GiItABitMaerWelly · 30/01/2026 21:33

I would love to know the answers... My dad absolutely adored my mum. And nobody ever had a bad word to say about him, ever.
I can guess that maybe it was some kind of rebellion, for me to find the opposite of my dad. And that first boyfriend who was just awful (and was the exact opposite of my dad) then became my 'type'. My parents hated him. And tried to split us up and I know you're not meant to do that when someone is an abusive relationship because it can push them further into the arms of the abuser. And then that was it, what I was used to in relationships, what I thought I deserved etc.

OP posts:
RedPoet · 31/01/2026 04:49

GiItABitMaerWelly · 30/01/2026 21:33

I would love to know the answers... My dad absolutely adored my mum. And nobody ever had a bad word to say about him, ever.
I can guess that maybe it was some kind of rebellion, for me to find the opposite of my dad. And that first boyfriend who was just awful (and was the exact opposite of my dad) then became my 'type'. My parents hated him. And tried to split us up and I know you're not meant to do that when someone is an abusive relationship because it can push them further into the arms of the abuser. And then that was it, what I was used to in relationships, what I thought I deserved etc.

This is trauma bonding... your first bf set the pattern and how your brain sees it as familiar/safe. Ask chat gpt about it or Google it/there's a section about it in why does he do that look in the index

GiItABitMaerWelly · 31/01/2026 07:00

RedPoet · 31/01/2026 04:49

This is trauma bonding... your first bf set the pattern and how your brain sees it as familiar/safe. Ask chat gpt about it or Google it/there's a section about it in why does he do that look in the index

Thanks for the hint I will check it out.
I read a lot of stuff about trauma bonding but don't really know what it is.
I totally agree about my first boyfriend setting the pattern. I was so young and naive and trusting - and he was such a psychopath. I wish I could go back in time and warn my younger self about him 😔

OP posts:
SerafinasGoose · 01/02/2026 13:52

GiItABitMaerWelly · 28/01/2026 15:09

Thank you for your kind message.
My first relationship was highly abusive, it would be frowned upon now and probably sent to safe-guarding but at the time having a much older boyfriend wasn't frowned upon in the way it is now.

I can barely think about him now, 20+ years later 🫠 even stuff like seeing his name, hearing music that he liked makes me feel scared.

Did you get EMDR on the NHS? Would they give you it for something that happened a long time ago?

When it comes to the patterns abusers follow it's frightening how little these vary.
YEP VERY MUCH SO.

I just keep thinking "how did he know
????" I really do feel like I am sending out signals saying "scream and shout at me"
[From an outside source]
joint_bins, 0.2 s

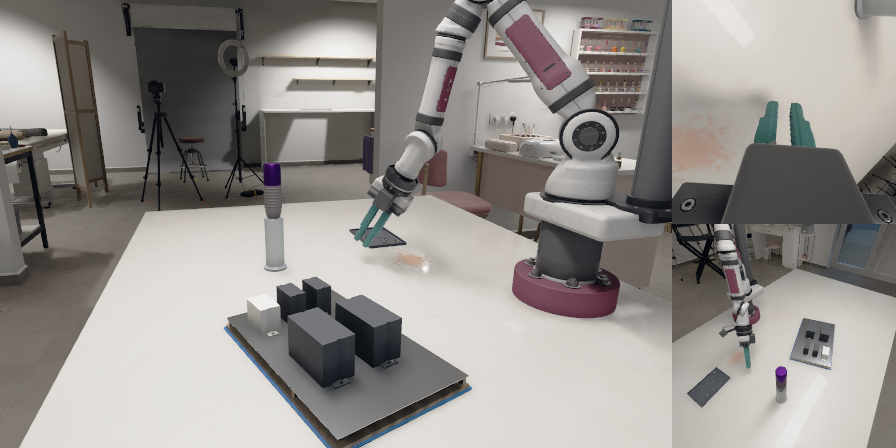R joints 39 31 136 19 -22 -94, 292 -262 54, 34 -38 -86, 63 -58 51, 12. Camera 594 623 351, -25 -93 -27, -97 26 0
Yes, you can have EMDR on the NHS. They'll allow 20 sessions.

But you have to know it's available and ask specifically for it. Otherwise the go-to therapy is still CBT. You have a psychological evaluation first, and I told them I was prepared to wait longer if it meant accessing the therapy I needed.

I'd had a year's worth of this therapy on a private basis before (it's costly, unfortunately) so was able to tell them I knew this worked for me.
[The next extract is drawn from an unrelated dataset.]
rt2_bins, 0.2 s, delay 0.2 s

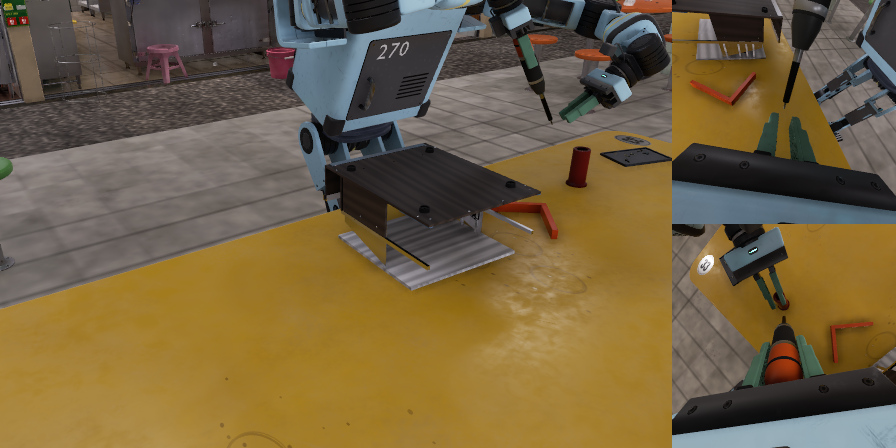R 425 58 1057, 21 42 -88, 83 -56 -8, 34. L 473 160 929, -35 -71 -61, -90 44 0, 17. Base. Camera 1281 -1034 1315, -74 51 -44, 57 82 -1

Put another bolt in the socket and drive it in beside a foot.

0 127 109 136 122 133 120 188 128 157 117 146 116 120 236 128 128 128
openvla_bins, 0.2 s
What EMDR does is to strip out the emotion from past traumas, enabling you to see the picture much more objectively. What it can't do is change the way your mind processes trauma. As a probably nearly lifelong cPTSD sufferer my mind has now become reprogrammed to 'block' out trauma, making it incredibly difficult for it to clear the circuits and enable me to process it properly. What happens then is it becomes stuck, and eventually manifests in the horrible symptoms of cPTSD. IMO, Freud knew exactly what he was talking about when he wrote 'Mourning and Melancholia'. It describes my experiences to a tee.
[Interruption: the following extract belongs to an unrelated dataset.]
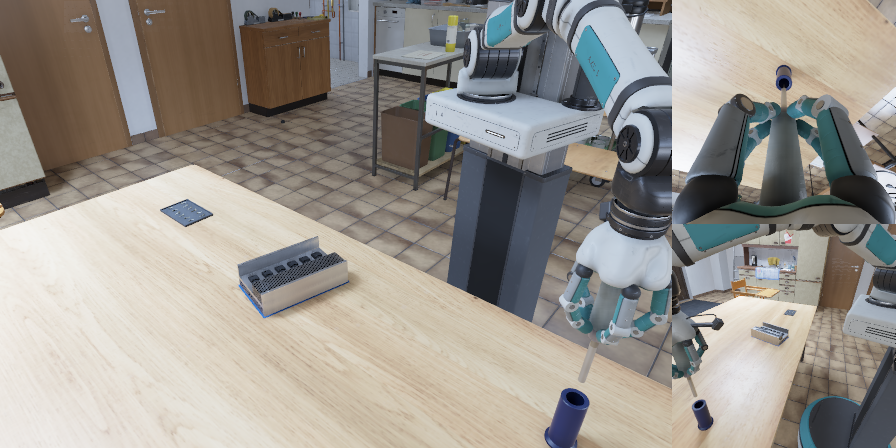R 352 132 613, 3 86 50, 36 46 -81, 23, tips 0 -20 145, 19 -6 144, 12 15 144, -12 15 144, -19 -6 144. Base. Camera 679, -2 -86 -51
This means if you do become retraumatised you may then need extra therapy to address this. In this sense, you're never completely cured of conditions like PTSD/cPTSD.

But this does feel like the next best thing to me.

GiItABitMaerWelly · 01/02/2026 18:31

Thank you for the advice re EMDR I will request this tomorrow when the doctor's surgery opens. It is already in my medical notes about the injury my ex caused me so hope they take it seriously.